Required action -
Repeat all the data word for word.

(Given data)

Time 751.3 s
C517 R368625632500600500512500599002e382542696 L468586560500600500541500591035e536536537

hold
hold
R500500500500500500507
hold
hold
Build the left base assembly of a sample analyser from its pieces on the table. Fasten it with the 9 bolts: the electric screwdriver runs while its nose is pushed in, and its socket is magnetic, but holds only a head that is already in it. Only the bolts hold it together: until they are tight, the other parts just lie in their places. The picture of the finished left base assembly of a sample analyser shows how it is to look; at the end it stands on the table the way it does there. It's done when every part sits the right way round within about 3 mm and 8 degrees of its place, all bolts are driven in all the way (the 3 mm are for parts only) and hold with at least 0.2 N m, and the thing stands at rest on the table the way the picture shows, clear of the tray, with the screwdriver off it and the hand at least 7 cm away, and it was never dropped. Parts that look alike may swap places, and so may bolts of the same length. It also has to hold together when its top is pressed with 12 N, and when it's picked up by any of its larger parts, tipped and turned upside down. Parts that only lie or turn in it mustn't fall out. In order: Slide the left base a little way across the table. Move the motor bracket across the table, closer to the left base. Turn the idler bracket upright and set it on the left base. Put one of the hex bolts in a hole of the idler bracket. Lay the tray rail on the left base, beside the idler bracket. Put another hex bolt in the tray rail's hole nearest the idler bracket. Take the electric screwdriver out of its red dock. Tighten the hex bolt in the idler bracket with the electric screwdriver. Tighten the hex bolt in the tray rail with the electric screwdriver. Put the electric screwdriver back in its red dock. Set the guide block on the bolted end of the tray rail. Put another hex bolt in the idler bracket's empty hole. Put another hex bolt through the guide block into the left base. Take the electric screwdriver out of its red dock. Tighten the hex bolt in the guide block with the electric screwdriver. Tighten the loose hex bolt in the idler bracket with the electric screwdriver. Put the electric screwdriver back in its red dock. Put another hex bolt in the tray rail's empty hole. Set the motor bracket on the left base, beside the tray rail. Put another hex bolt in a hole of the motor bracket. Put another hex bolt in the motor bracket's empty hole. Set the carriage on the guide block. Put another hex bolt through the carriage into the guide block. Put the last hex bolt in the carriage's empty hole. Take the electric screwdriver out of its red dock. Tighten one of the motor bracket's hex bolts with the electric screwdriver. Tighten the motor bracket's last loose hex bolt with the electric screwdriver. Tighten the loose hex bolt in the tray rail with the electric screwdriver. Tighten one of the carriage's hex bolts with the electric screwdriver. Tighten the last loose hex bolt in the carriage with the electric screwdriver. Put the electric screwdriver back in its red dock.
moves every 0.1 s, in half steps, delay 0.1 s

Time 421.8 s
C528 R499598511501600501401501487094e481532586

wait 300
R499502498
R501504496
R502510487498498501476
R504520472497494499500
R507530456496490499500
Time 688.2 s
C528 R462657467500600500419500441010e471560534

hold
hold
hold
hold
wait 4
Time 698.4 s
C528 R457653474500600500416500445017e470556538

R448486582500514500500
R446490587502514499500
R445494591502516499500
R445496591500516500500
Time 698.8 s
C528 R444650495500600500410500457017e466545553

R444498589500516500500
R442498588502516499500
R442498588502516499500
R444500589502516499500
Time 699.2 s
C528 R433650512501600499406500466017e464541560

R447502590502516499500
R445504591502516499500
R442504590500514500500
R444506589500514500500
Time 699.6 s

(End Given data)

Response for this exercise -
Time 751.3 s
C517 R368625632500600500512500599002e382542696 L468586560500600500541500591035e536536537

hold
hold
R500500500500500500507
hold
hold
Build the left base assembly of a sample analyser from its pieces on the table. Fasten it with the 9 bolts: the electric screwdriver runs while its nose is pushed in, and its socket is magnetic, but holds only a head that is already in it. Only the bolts hold it together: until they are tight, the other parts just lie in their places. The picture of the finished left base assembly of a sample analyser shows how it is to look; at the end it stands on the table the way it does there. It's done when every part sits the right way round within about 3 mm and 8 degrees of its place, all bolts are driven in all the way (the 3 mm are for parts only) and hold with at least 0.2 N m, and the thing stands at rest on the table the way the picture shows, clear of the tray, with the screwdriver off it and the hand at least 7 cm away, and it was never dropped. Parts that look alike may swap places, and so may bolts of the same length. It also has to hold together when its top is pressed with 12 N, and when it's picked up by any of its larger parts, tipped and turned upside down. Parts that only lie or turn in it mustn't fall out. In order: Slide the left base a little way across the table. Move the motor bracket across the table, closer to the left base. Turn the idler bracket upright and set it on the left base. Put one of the hex bolts in a hole of the idler bracket. Lay the tray rail on the left base, beside the idler bracket. Put another hex bolt in the tray rail's hole nearest the idler bracket. Take the electric screwdriver out of its red dock. Tighten the hex bolt in the idler bracket with the electric screwdriver. Tighten the hex bolt in the tray rail with the electric screwdriver. Put the electric screwdriver back in its red dock. Set the guide block on the bolted end of the tray rail. Put another hex bolt in the idler bracket's empty hole. Put another hex bolt through the guide block into the left base. Take the electric screwdriver out of its red dock. Tighten the hex bolt in the guide block with the electric screwdriver. Tighten the loose hex bolt in the idler bracket with the electric screwdriver. Put the electric screwdriver back in its red dock. Put another hex bolt in the tray rail's empty hole. Set the motor bracket on the left base, beside the tray rail. Put another hex bolt in a hole of the motor bracket. Put another hex bolt in the motor bracket's empty hole. Set the carriage on the guide block. Put another hex bolt through the carriage into the guide block. Put the last hex bolt in the carriage's empty hole. Take the electric screwdriver out of its red dock. Tighten one of the motor bracket's hex bolts with the electric screwdriver. Tighten the motor bracket's last loose hex bolt with the electric screwdriver. Tighten the loose hex bolt in the tray rail with the electric screwdriver. Tighten one of the carriage's hex bolts with the electric screwdriver. Tighten the last loose hex bolt in the carriage with the electric screwdriver. Put the electric screwdriver back in its red dock.
moves every 0.1 s, in half steps, delay 0.1 s

Time 421.8 s
C528 R499598511501600501401501487094e481532586

wait 300
R499502498
R501504496
R502510487498498501476
R504520472497494499500
R507530456496490499500
Time 688.2 s
C528 R462657467500600500419500441010e471560534

hold
hold
hold
hold
wait 4
Time 698.4 s
C528 R457653474500600500416500445017e470556538

R448486582500514500500
R446490587502514499500
R445494591502516499500
R445496591500516500500
Time 698.8 s
C528 R444650495500600500410500457017e466545553

R444498589500516500500
R442498588502516499500
R442498588502516499500
R444500589502516499500
Time 699.2 s
C528 R433650512501600499406500466017e464541560

R447502590502516499500
R445504591502516499500
R442504590500514500500
R444506589500514500500
Time 699.6 s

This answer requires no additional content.